For any unbounded operator $A$ with a dense $dom(A)\subset H$, if the adjoint operator $A^*$ exists, then $A^*$ is closed, and if $(A^*)^*$ exists then it coincides with a closure of $A$.

An unbounded operator $A : H\to H$ on a Hilbert space $H$ is self-adjoint if

• it has a densely defined domain $dom(A)\subset H$
• $A = A^*$, i.e. $dom(A^*)= dom(A)$ and $A x = A^* x$ for all $x\in dom(A)$

An (unbounded) operator is essentially self-adjoint if it is symmetric and its spectrum (as a subspace of the complex plane) is contained in the real line. Alternatively, it is symmetric if its closure is self-adjoint.

A Hermitean (or hermitian) operator is a bounded symmetric operator (which is necessarily self-adjoint), although some authors use the term for any self-adjoint operator.
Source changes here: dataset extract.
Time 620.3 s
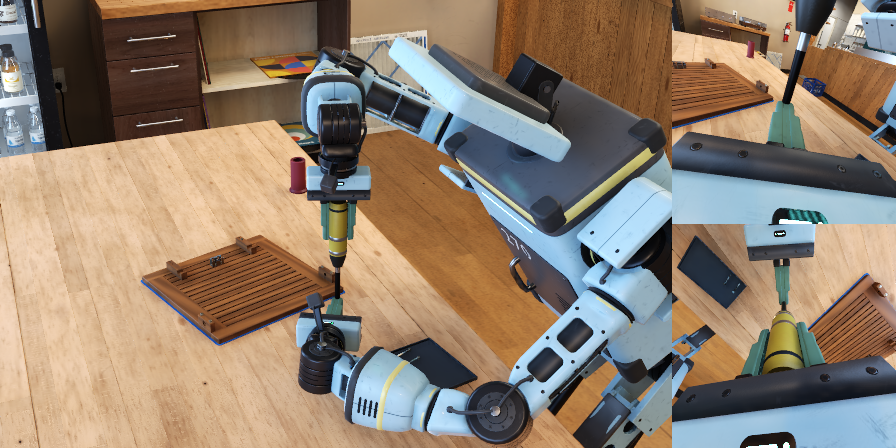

For a bounded operator $A: H\to K$ between Hilbert spaces, define the Hermitean conjugate operator $A^*: K\to H$ by $(Ax|y)_H = (x|A^*y)_K$, for all $x\in K$, $y\in H$. Distinguish it from the concept of the transposed operator? $A^T: K^*\to H^*$ between the dual spaces.
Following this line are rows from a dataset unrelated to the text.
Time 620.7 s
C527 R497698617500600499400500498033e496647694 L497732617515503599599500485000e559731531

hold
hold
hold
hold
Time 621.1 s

In an arbitrary $*$-algebra, a self-adjoint or hermitian element is any element $A$ such that $A^* = A$.

Related concepts

• self-adjoint extension

• unitary operator

• Hermitian form, Hermitian matrix

• quantum observable, daseinisation

• positive operator

References

Original articles:

• John von Neumann, §I in: Allgemeine Eigenwerttheorie Hermitescher Funktionaloperatoren, Math. Ann. 102 (1930) 49–131 [doi:10.1007/BF01782338]

See also:

• A. A. Kirillov, A. D. Gvišiani, Теоремы и задачи функционального анализа (theorems and exercises in functional analysis), Moskva, Nauka 1979, 1988

• A. B. Antonevič, Ja. B. Radyno, Funkcional’nij analiz i integral’nye uravnenija, Minsk 1984

• S. Kurepa, Funkcionalna analiza, elementi teorije operatora, Školska knjiga, Zagreb 1981.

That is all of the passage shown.